Pros and cons of the PPTP protocol
- + PPTP is very fast
- + is simple to use
- + works on almost all operating systems
- – offers very weak encryption
- – PPTP traffic can be easily recognized and blocked
- – hackers often exploit the weaknesses in PPTP
The Layer 2 Tunneling Protocol (L2TP) is a tunneling protocol for setting up a VPN connection. L2TP does not encrypt internet traffic itself. Therefore, L2TP is almost always combined with IPSec to encrypt data. IPSec stands for Internet Protocol Security and ensures the end-to-end encryption of the data in the L2TP tunnel. The L2TP/IPSec combination as a VPN protocol is much more secure than PPTP.
- A disadvantage of L2TP/IPSec is that firewalls sometimes block this connection. L2TP uses UDP port 500 and some providers and companies block this port. In terms of speed, L2TP is very fast, but that is due to the lack of encryption. Adding IPSec increases the load on the computer and can decrease the connection speed. OpenVPN is faster than L2TP/IPSec.
Pros and cons of L2TP/IPSec
- + Better encryption than PPTP
- + directly supported in many operating systems
- – slower than OpenVPN
- – Snowden says L2TP/IPSec has been hacked by the NSA
- – L2TP can be blocked by firewalls
IKEv2 VPN protocol
IKEv2 stands for Internet Key Echange Version 2. As the name suggests, IKEv2 is the successor of IKE. When using IKEv2, internet traffic is first encrypted using IPSec. After that, a VPN tunnel is constructed in which the encrypted data is sent.

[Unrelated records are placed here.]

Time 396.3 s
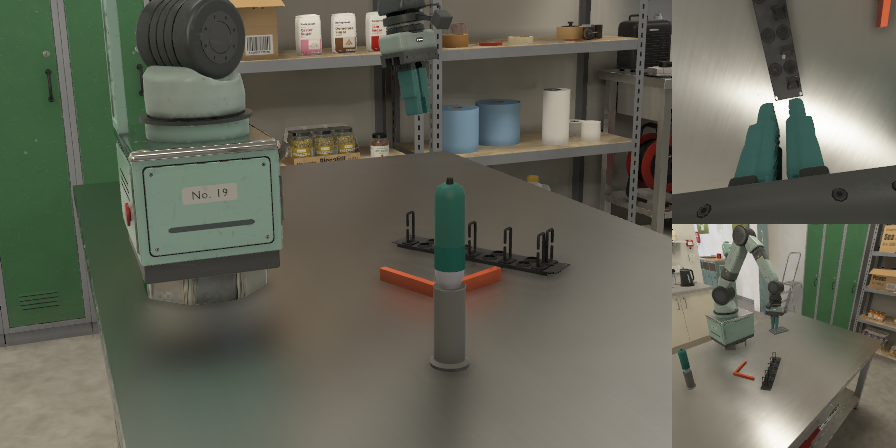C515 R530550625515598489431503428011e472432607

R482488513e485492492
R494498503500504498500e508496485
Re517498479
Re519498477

- The IKEv2 protocol, like L2TP, uses UDP port 500, which means that it is sometimes blocked by firewalls. Due to its use of IPSec, IKEv2 is often considered as secure as L2TP/IPSec. When using a weak password, IKEv2 is extra sensitive to hackers. IKEv2 is a very fast VPN protocol.
Pros and cons of IKEv2
- + IKEv2 is very fast
- + fairly strong encryption
- + can recover lost connections
- + IKEv2 is simple to use
- – can be blocked quite easily by firewalls
- – possibly cracked by the NSA
- – insecure when using a weak password
- – less supported protocol compared to OpenVPN and L2TP/IPSec
Wireguard is a new tentative experimental VPN protocol written by Jason A. Donenfeld. The protocol is still under development. Nevertheless, various VPN providers offer this protocol. The protocol distinguishes itself by a much smaller amount of code compared to its competitors.

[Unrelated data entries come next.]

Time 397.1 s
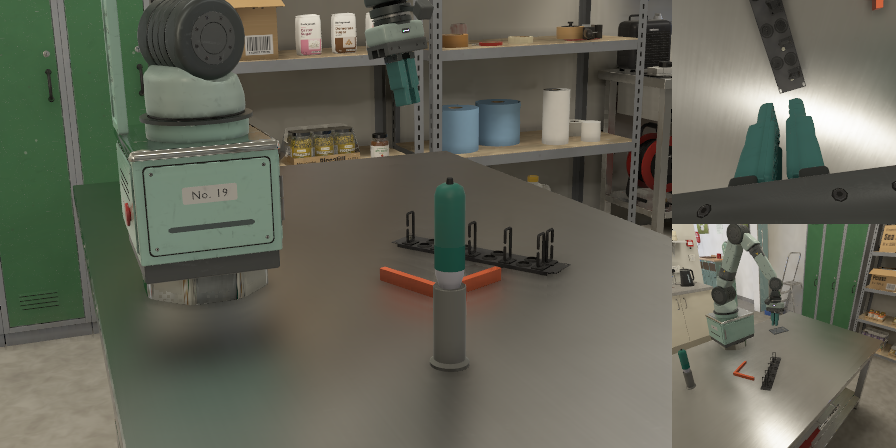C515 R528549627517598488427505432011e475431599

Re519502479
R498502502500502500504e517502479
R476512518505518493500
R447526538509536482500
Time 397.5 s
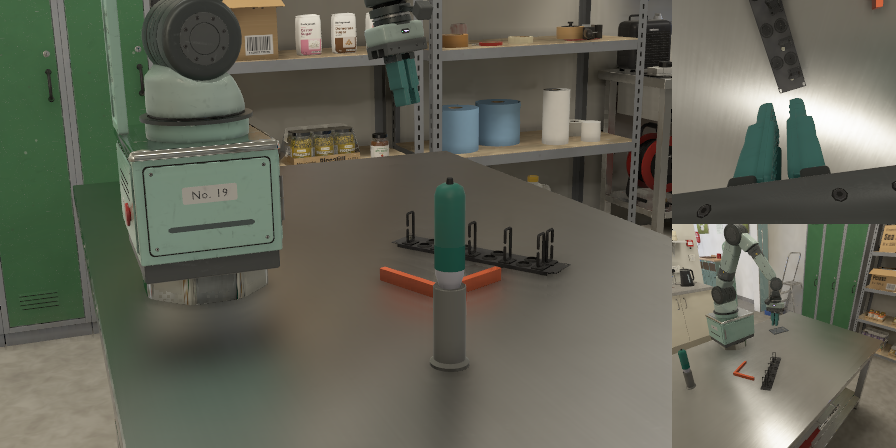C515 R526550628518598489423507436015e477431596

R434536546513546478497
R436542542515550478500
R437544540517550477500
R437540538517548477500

- This makes the protocol and its security easier to evaluate (audit) and, in combination with the code itself, should make for a simpler, faster, more efficient and easier to use VPN protocol.

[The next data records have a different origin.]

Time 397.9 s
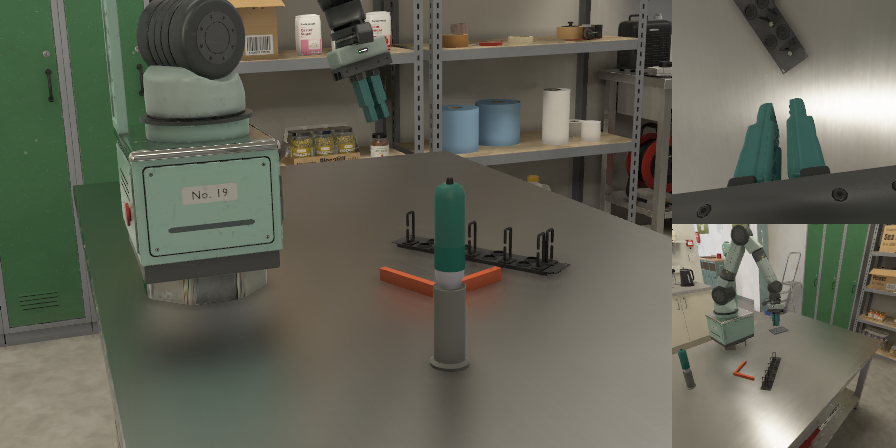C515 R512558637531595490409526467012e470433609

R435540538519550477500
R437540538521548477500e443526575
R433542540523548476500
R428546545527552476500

However, because this protocol is still under development, the developers and most VPN providers recommend using it only for experimental purposes or when privacy is not absolutely necessary (for now). Furthermore, it is important to note that the current version of Wireguard only works with static IP addresses. According to many IT authorities, this means that using Wireguard is not compatible with a no-logging VPN policy.
Pros and cons of Wireguard
- + Wireguard is very fast in theory and according to benchmarks on its own website
- + The small amount of code means the protocol is easier to audit
- – Most VPN providers do not (yet) support this protocol.
- – Wireguard uses static IP addresses and is therefore not compatible with a no-logging policy.
It is important to choose the right VPN protocol. Each VPN protocol has its own advantages and disadvantages. In most cases, OpenVPN is the best choice. PPTP is almost never a good idea to use because of its weak encryption. If OpenVPN is not supported or does not work properly, L2TP/IPSec or IKEv2 can be considered.